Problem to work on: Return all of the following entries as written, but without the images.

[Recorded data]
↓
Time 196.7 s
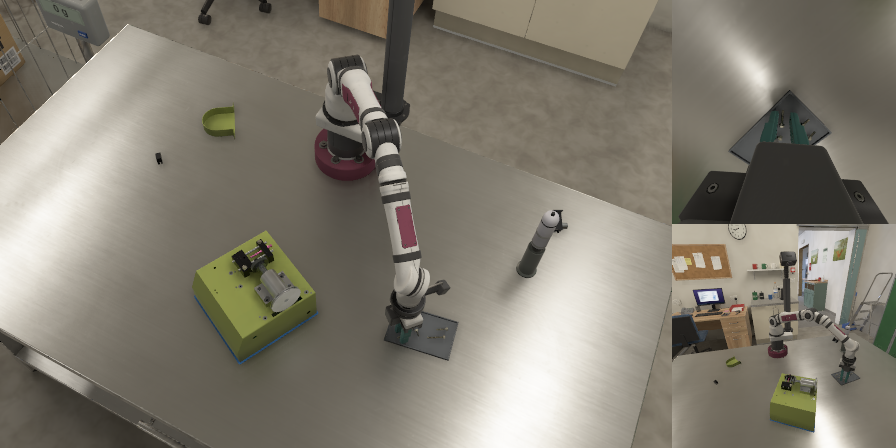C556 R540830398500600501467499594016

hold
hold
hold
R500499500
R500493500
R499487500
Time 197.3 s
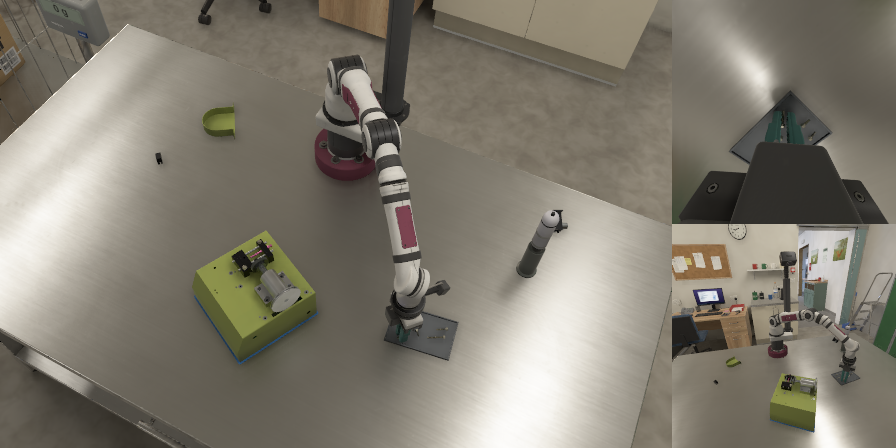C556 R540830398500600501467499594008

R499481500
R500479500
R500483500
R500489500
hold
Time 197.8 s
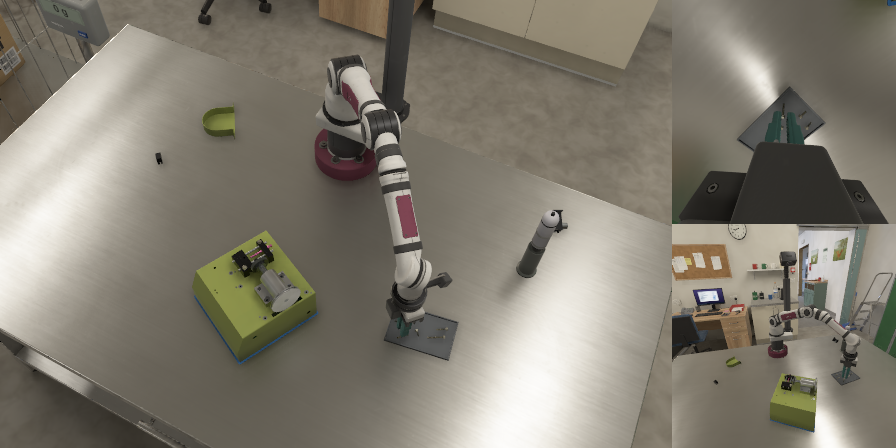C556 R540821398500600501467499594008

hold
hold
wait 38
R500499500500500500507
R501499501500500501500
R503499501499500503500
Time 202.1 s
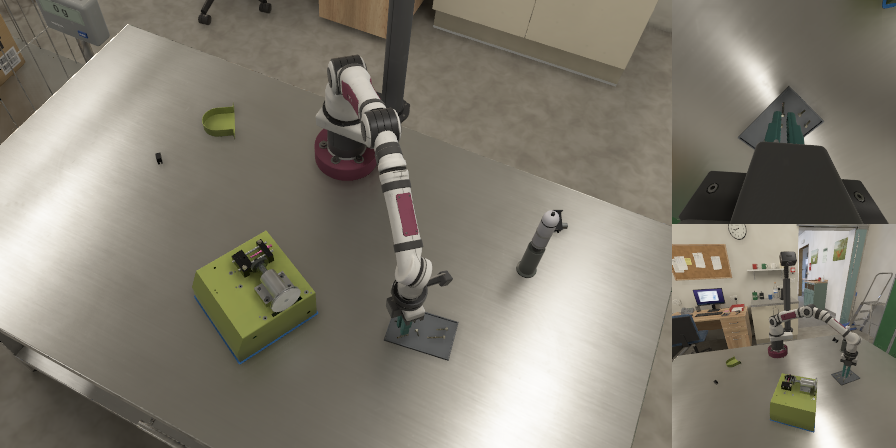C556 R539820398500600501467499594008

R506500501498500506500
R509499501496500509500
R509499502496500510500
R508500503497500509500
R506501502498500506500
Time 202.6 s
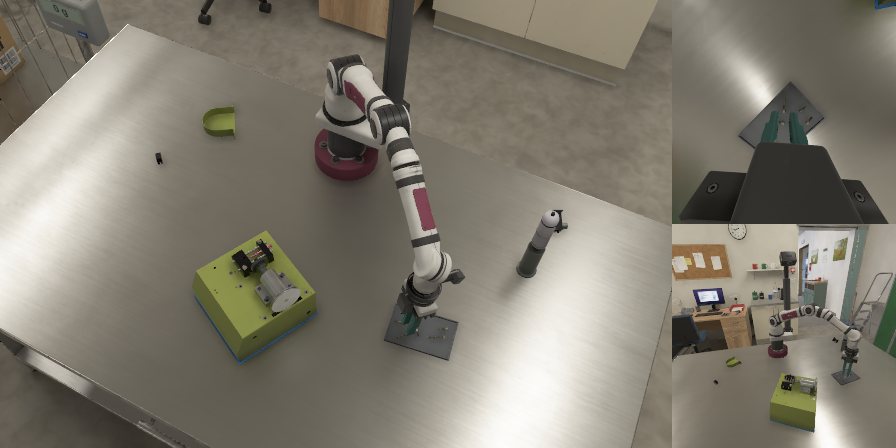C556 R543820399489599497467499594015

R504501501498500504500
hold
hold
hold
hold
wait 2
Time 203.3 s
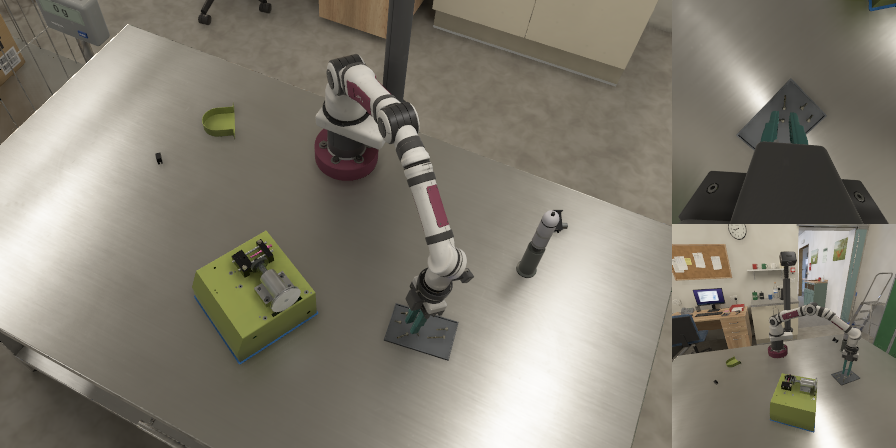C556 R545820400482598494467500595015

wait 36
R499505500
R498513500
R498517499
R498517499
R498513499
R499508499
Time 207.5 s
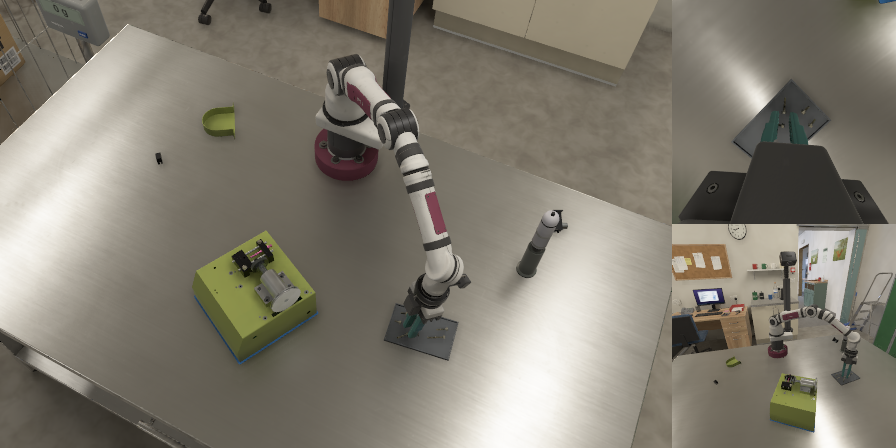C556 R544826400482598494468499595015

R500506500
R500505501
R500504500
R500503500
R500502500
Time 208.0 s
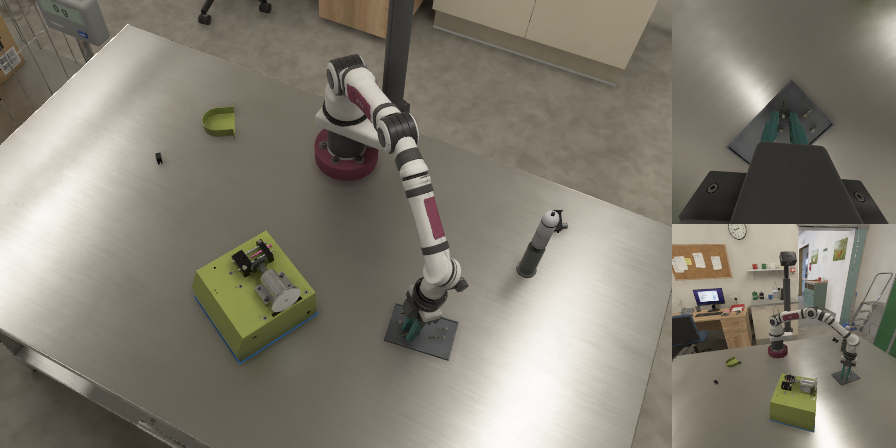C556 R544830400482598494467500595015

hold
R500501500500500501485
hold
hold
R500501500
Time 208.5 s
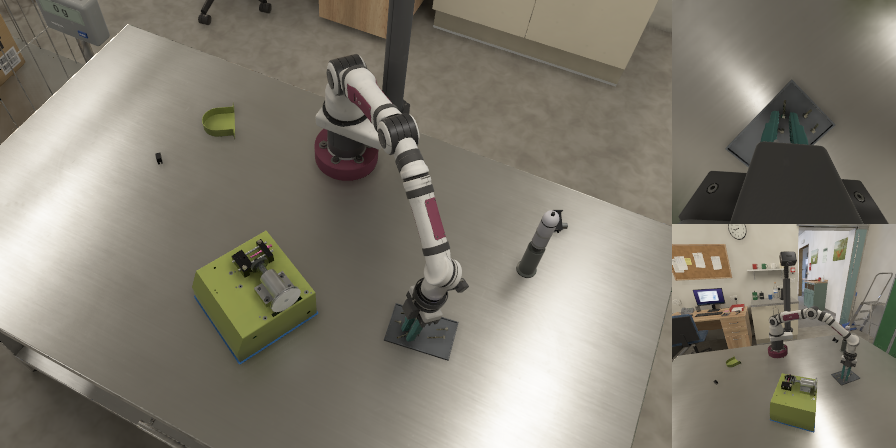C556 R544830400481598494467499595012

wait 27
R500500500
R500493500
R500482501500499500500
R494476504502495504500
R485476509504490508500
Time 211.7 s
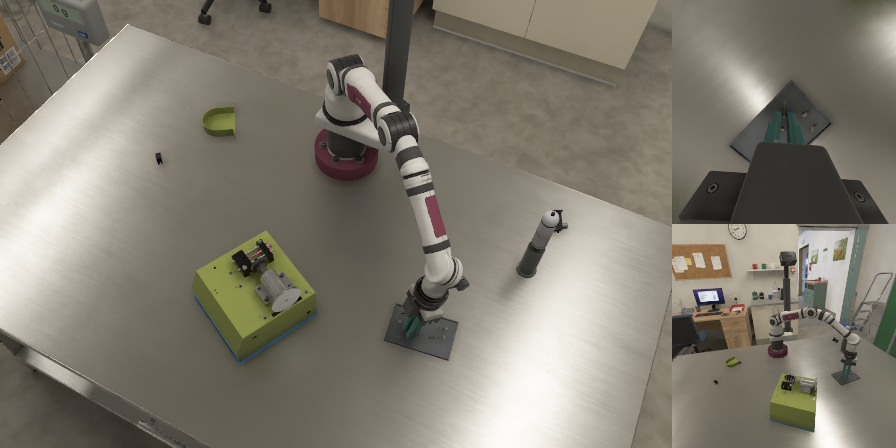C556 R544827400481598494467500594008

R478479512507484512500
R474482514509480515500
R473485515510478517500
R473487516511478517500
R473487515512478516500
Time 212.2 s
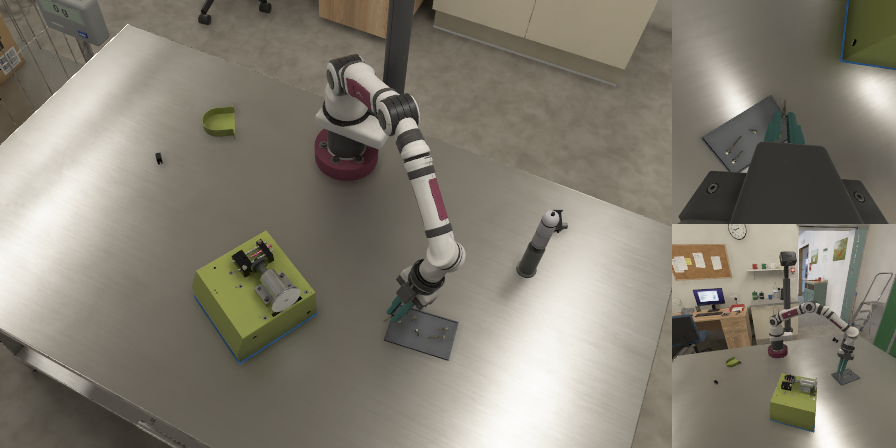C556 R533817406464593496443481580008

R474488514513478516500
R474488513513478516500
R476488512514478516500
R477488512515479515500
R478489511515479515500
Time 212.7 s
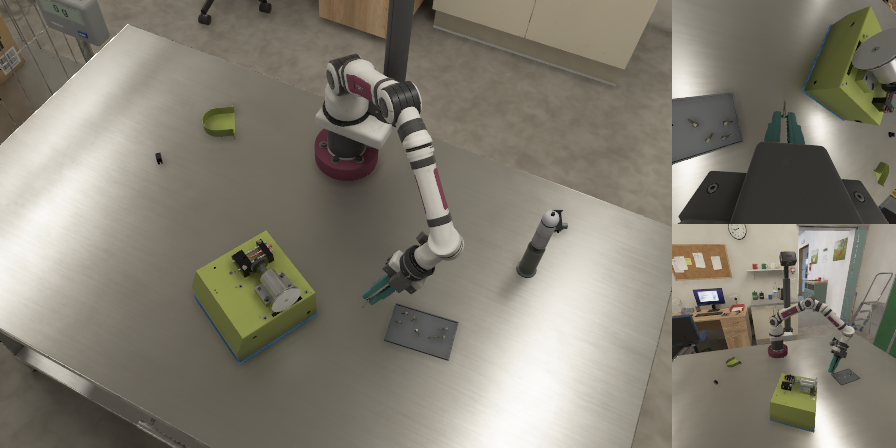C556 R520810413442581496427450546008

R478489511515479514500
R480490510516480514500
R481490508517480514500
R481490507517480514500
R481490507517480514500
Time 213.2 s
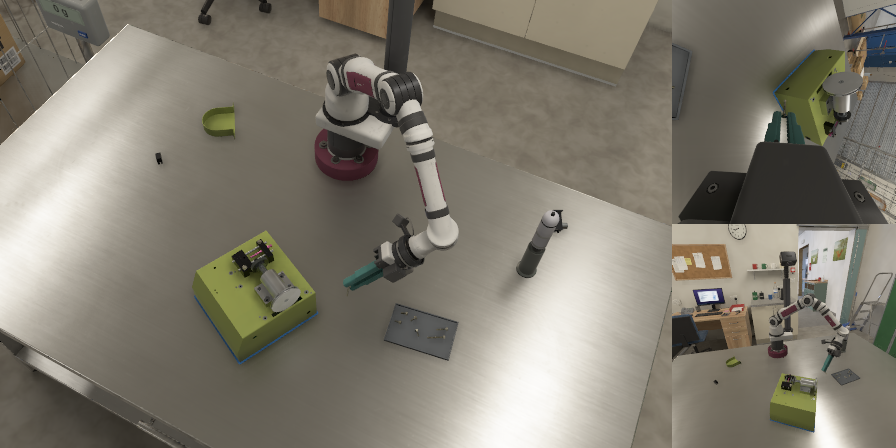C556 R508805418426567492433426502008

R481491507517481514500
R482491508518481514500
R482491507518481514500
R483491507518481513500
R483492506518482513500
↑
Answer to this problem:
Time 196.7 s
C556 R540830398500600501467499594016

hold
hold
hold
R500499500
R500493500
R499487500
Time 197.3 s
C556 R540830398500600501467499594008

R499481500
R500479500
R500483500
R500489500
hold
Time 197.8 s
C556 R540821398500600501467499594008

hold
hold
wait 38
R500499500500500500507
R501499501500500501500
R503499501499500503500
Time 202.1 s
C556 R539820398500600501467499594008

R506500501498500506500
R509499501496500509500
R509499502496500510500
R508500503497500509500
R506501502498500506500
Time 202.6 s
C556 R543820399489599497467499594015

R504501501498500504500
hold
hold
hold
hold
wait 2
Time 203.3 s
C556 R545820400482598494467500595015

wait 36
R499505500
R498513500
R498517499
R498517499
R498513499
R499508499
Time 207.5 s
C556 R544826400482598494468499595015

R500506500
R500505501
R500504500
R500503500
R500502500
Time 208.0 s
C556 R544830400482598494467500595015

hold
R500501500500500501485
hold
hold
R500501500
Time 208.5 s
C556 R544830400481598494467499595012

wait 27
R500500500
R500493500
R500482501500499500500
R494476504502495504500
R485476509504490508500
Time 211.7 s
C556 R544827400481598494467500594008

R478479512507484512500
R474482514509480515500
R473485515510478517500
R473487516511478517500
R473487515512478516500
Time 212.2 s
C556 R533817406464593496443481580008

R474488514513478516500
R474488513513478516500
R476488512514478516500
R477488512515479515500
R478489511515479515500
Time 212.7 s
C556 R520810413442581496427450546008

R478489511515479514500
R480490510516480514500
R481490508517480514500
R481490507517480514500
R481490507517480514500
Time 213.2 s
C556 R508805418426567492433426502008

R481491507517481514500
R482491508518481514500
R482491507518481514500
R483491507518481513500
R483492506518482513500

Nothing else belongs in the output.